Вероятно, все это длилось недолго, возможно, всего лишь краткие секунды, но эти секунды растягивались в сознании Лажечникова в бесконечную цепь еще более коротких отрезков времени, наполненных мыслями, воспоминаниями, беспокойными движениями сердца, которое теперь вмещало в себя всю пережитую жизнь с ее болью и радостью, с собственной судьбою и судьбами близких и далеких людей, с которыми эта жизнь сплеталась, входя как уток в основу бесконечного полотна, что ткется и ткется без конца, а когда обрывается, то опытный старый ткач подхватывает тонкую нить ловкими пальцами, завязывает новый узелок, и опять бегает челнок, и опять ткется бесконечное полотно. «Нехорошее письмо написал я мальчику, — подумал Лажечников. — Надо будет заново написать, когда все это кончится… Он не поймет».
Бомбы валили лес, осина каким-то чудом еще стояла, ее шатало во все стороны. Лажечников теперь лежал на «насесте», прижавшись головой к стволу осины, и смотрел вниз, на землю. По прибитым к осине ступеням лез, поднимая к нему маленькое лицо, лейтенант Кахеладзе. Большой шлем его свалился с головы на спину, тонкий ремешок врезался в горло под подбородком. Зачем ему сюда? Не надо ему сюда! Кахеладзе хватался за ступени, шатался вместе с осиной, на Лажечникова надвигались его глаза, они становились все больше, приближались, обнимали Лажечникова — совсем другие глаза вдруг вспыхнули перед ним, отразив в себе все небо, и погасли…

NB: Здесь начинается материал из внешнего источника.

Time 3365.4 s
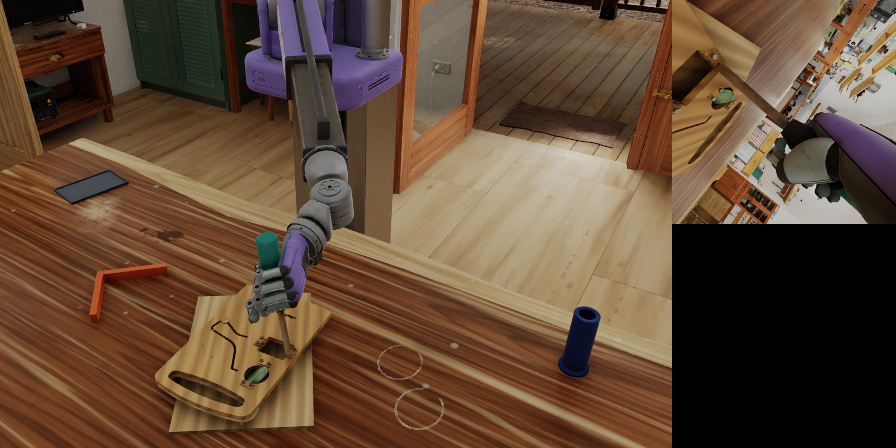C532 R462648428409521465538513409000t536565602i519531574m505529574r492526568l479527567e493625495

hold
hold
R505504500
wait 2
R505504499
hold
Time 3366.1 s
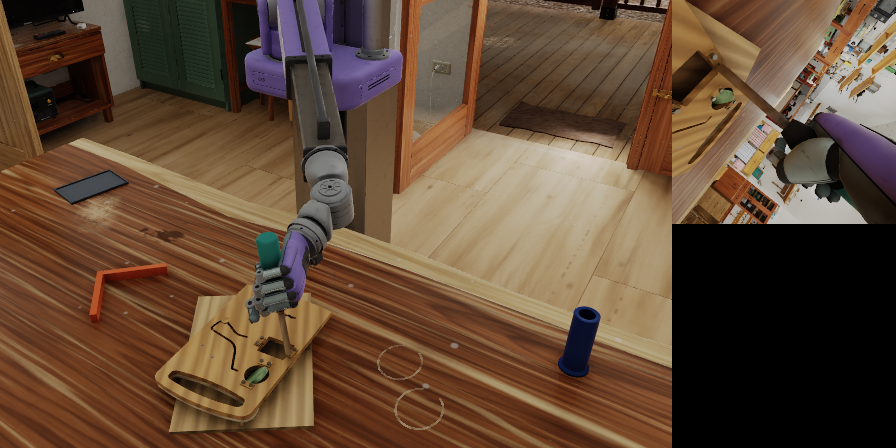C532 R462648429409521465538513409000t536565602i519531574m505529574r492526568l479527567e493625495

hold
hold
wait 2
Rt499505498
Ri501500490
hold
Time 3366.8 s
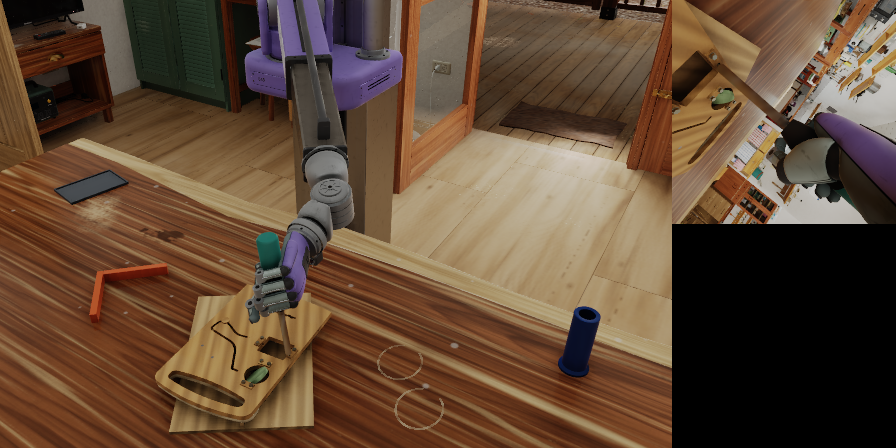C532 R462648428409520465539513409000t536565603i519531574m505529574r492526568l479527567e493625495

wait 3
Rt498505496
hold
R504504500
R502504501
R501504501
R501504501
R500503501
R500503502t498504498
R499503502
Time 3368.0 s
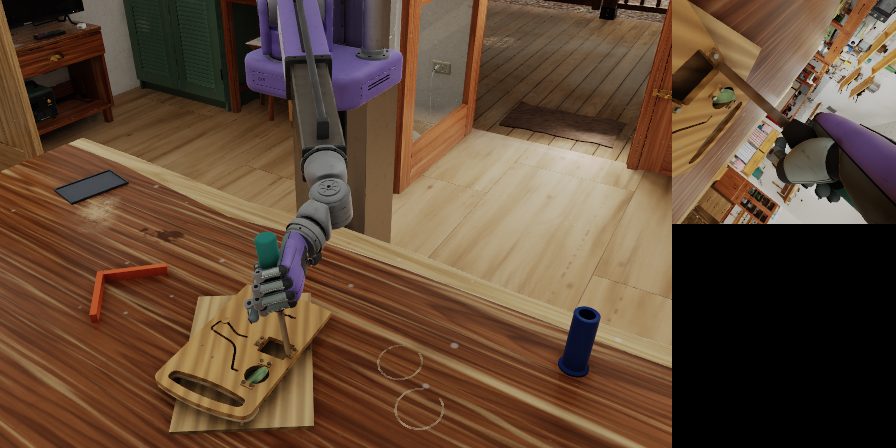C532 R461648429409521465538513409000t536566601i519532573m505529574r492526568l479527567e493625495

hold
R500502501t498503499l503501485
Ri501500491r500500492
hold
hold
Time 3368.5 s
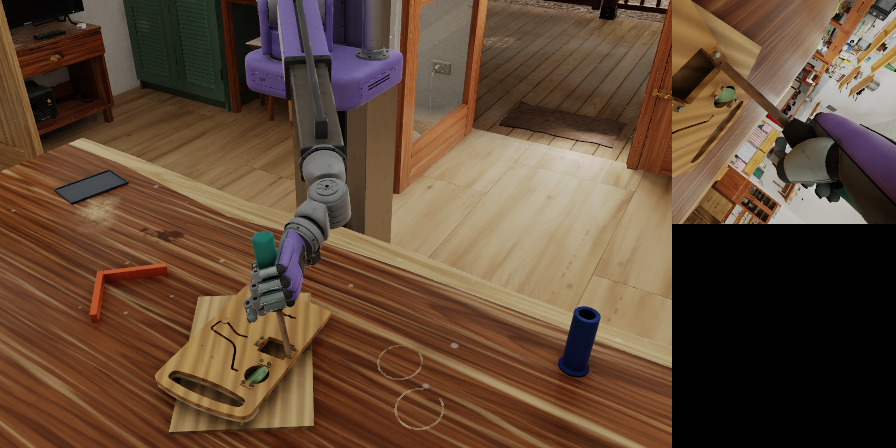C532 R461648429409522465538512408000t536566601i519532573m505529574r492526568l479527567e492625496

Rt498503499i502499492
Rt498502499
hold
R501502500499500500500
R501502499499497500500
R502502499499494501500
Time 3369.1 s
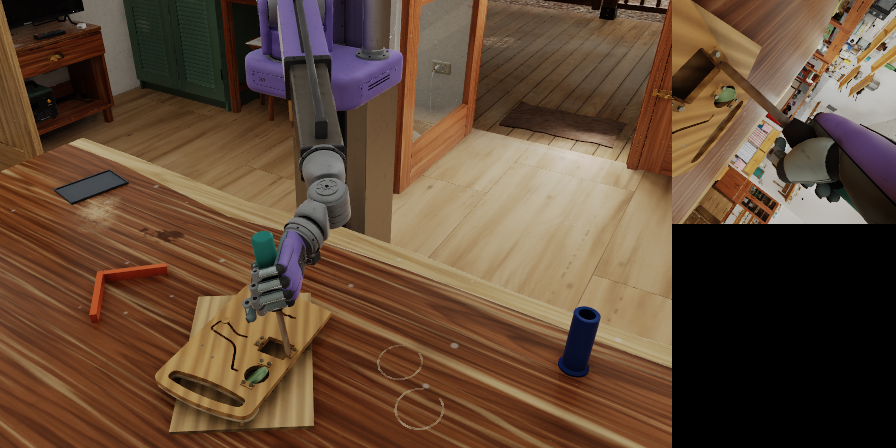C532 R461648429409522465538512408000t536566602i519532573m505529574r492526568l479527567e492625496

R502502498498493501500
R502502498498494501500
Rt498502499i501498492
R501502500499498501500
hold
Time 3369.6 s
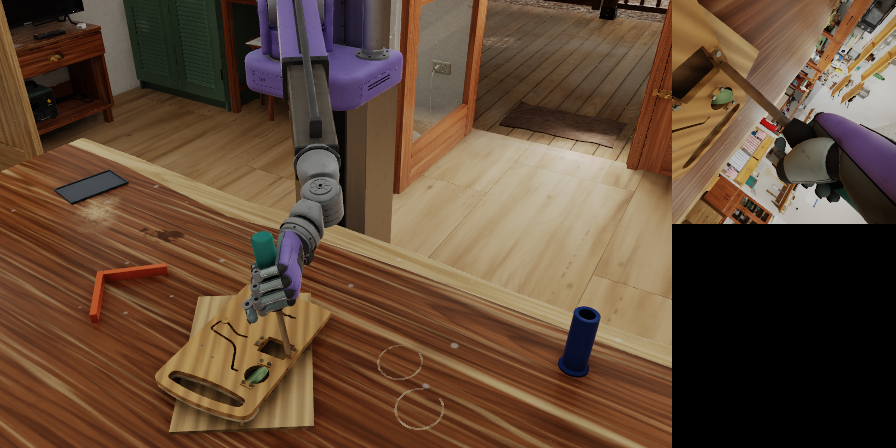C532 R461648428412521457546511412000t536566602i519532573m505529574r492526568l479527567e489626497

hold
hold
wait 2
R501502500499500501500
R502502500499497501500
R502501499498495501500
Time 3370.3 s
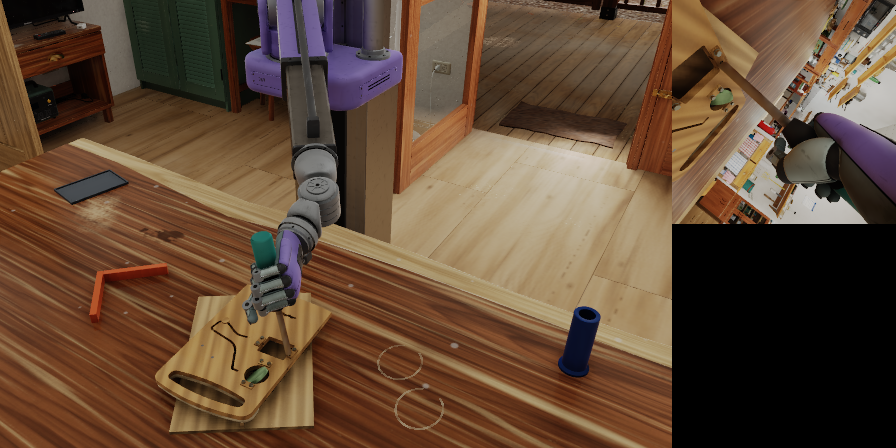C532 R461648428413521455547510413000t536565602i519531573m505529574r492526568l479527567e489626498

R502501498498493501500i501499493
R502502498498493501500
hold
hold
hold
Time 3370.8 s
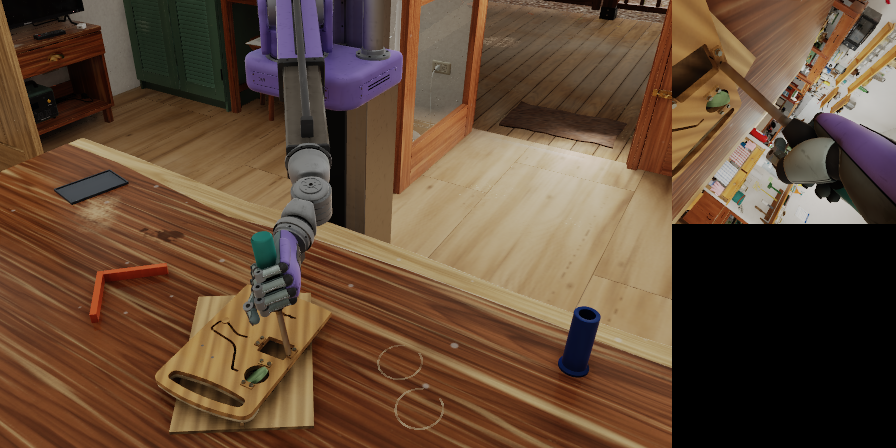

Варвара Княжич долго шла пешком, вещмешок натер ей плечо, попутных машин все не попадалось. Весь длинный июльский день прошел в ожидании на разных перекрестках, у разных контрольно-пропускных пунктов, в разговорах с незнакомыми регулировщиками, солдатами и офицерами. Где искать дивизию Повха, Варвара не знала. Никто из случайных знакомых не мог ей ничего посоветовать. Отвечали, что армия, в которую входила дивизия Повха, отошла на запасный рубеж, что бои продолжаются с неослабевающей силой, — все это не предвещало Варваре ничего хорошего. Но Варвара знала теперь лишь одно: ей надо во что бы то ни стало найти дивизию Повха, где бы она ни была, и в той дивизии полк, которым командует Лажечников. Все сомнения, которые раздирали ее, все умные решения, которые она принимала раньше, весь порыв самоотречения, который не позволил ей в первый день немецкого наступления броситься туда, где был Лажечников, — все это рассыпалось прахом. Теперь она уже знала, что только рядом с Лажечниковым может быть спокойной и счастливой.
Розыски лучше всего было начинать с корреспондентского хутора. Берестовский при ней отправился в дивизию Повха, он мог бы сказать, как его найти. В корреспондентский хутор Варвара решила не заезжать. Начнутся расспросы: где была, что видела?.. Что она может ответить! Слушала песни капитана Гетя в ивовой пуньке? Под вечер Варвара добралась до уже знакомого ей обменного пункта и у длинного низкого строения, где стояло несколько грузовиков, увидела Васькова.
Варвара остановилась у машины и терпеливо ждала, пока Васьков кончит грузиться.